Since K has been here my patience has been tried a hundred times over. Every day has been a challenge. Juggling two toddlers a 9 yr old, with activities, homework, work schedules and everything else that comes along with parenting, I'm exhausted. I had no idea that one extra child would kick my arse. By time the kids go to bed, I'm nearly dragging myself to my bed & flopping, often without even changing clothes (I'm lucky to brush my teeth). My kids are also showing signs of emotional wear from K's neediness - I'm reminding them daily to stop parenting her.
Probably my greatest challenge has been having to control my feelings about my sister. J cleans houses and gets there by walking from the seedy hotel each morning to get a ride from a coworker. She calls my house daily from the people's homes where she is cleaning. (!!!!!) Seriously - what is beneath my sister? Back to my frustration. I keep composure with J because she can be impulsive and spiteful with little care of anyone, so I tread those waters lightly not wanting her to say,
I'm (pestering someone for a ride)
coming up there & getting my daughter. If it were to come down to that we would have to get Children & Family Services involved, get an attorney & Lord knows what headaches that would entail.
So, I bite my tongue when I have to buy K socks, pajamas, clothes, toothbrush because she doesn't have any. I bite my tongue when I helped K out of the van a few days ago and she says "Cops are nice, they help me out of the car...Cops are nice...they took my mommy's car...daddy went to jail" or when we're in the car playing a kid's CD & K says my favorite song is W0
manizer by Spit-in-me Beers (get it?). Not to mention the umpteen times she has said "Shut up....This sucks...You're stupid" or any other lovely words that fly out. I cringe. I act as if all is well when dingbat J calls even though I feel like chewing her a new one.

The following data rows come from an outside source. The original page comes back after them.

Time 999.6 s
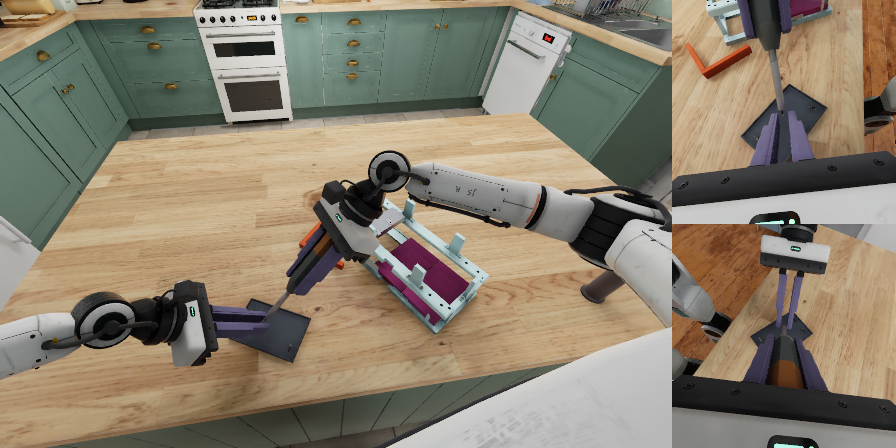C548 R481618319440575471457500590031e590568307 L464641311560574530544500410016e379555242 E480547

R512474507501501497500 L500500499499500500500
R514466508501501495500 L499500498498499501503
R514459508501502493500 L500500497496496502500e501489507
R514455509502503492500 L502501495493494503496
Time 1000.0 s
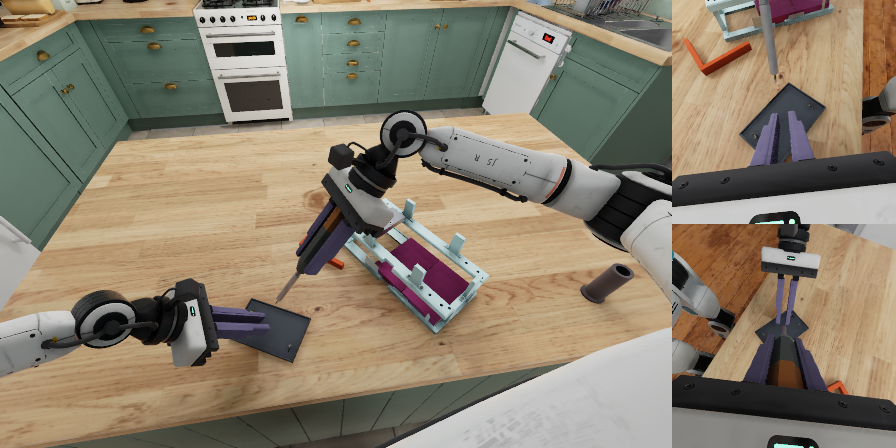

And lastly, evidence to prove I'm no saint. If you asked me if I cared about what people think of me, I'd answer 'No'. However, that statement isn't all true, because many times this week, I have been embarrassed by K's actions in public. I know this is terrible to think this way about an innocent little girl (as I said, I'm no saint), but it's true. Example: while waiting for my son to finish his guitar lesson last night, K was lying on the floor, taking off her shoes & socks, sticking out her tongue at me, jumping off the steps (that has a bold sign above that says
'Keep children off the steps') as she was telling me to "shut up" and squealing as she ran from me, I wanted to say aloud "come on honey, let's call your mommy" just so those watching our dysfunctional circus would know that I'm not her mom. And by the way, I had my daughter at the
dr's yesterday and she acted the same way and even the pediatrician stepped in & corrected her. A
loooooong day.
I feel frustrated, and guilty because I feel that way. I feel horrible because I say 'No' to K so many times throughout the day. I try to redirect, but I'm not very successful at that. I could use a drink, and I'm not much of a drinker. Maybe just an afternoon away and a pedicure would suffice.